Large language models have demonstrated a surprising range of skills and behaviors. How can we trace their source? In our new paper, we use influence functions to find training examples that contribute to a given model output.
Influence functions are a classic technique from statistics. They are formulated as a counterfactual: if a copy of a given training sequence were added to the dataset, how would that change the trained parameters (and, by extension, the model’s outputs)?
Directly evaluating this counterfactual by re-training the model would be prohibitively expensive, so we’ve developed efficient algorithms that let us approximate influence functions for LLMs with up to 52 billion parameters: arxiv.org/abs/2308.03296
Identifying the most influential training sequences revealed that generalization patterns become much more sophisticated and abstract with scale. For example, here are the most influential sequences for 810 million and 52 billion parameter models for a math word problem:
Here is another example of increasing abstraction with scale, where an AI Assistant reasoned through an AI alignment question. The top influential sequence for the 810M model shares a short phrase with the query, while the one for the 52B model is more thematically related.

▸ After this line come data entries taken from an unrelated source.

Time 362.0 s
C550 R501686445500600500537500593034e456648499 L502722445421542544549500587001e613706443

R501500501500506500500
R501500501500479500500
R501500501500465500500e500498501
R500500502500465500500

Another striking example occurs in cross-lingual influence. We translated an English language query into Korean and Turkish, and found that the influence of the English sequences on the translated queries is near-zero for the smallest model but very strong for the largest one.
Influence functions can also help understand role-playing behavior. Here are examples where an AI Assistant role-played misaligned AIs. Top influential sequences come largely from science fiction and AI safety articles, suggesting imitation (but at an abstract level).
The influence distributions are heavy-tailed, with the tail approximately following a power law. Most influence is concentrated in a small fraction of training sequences. Still, the influences are diffuse, with any particular sequence only slightly influencing the final outputs.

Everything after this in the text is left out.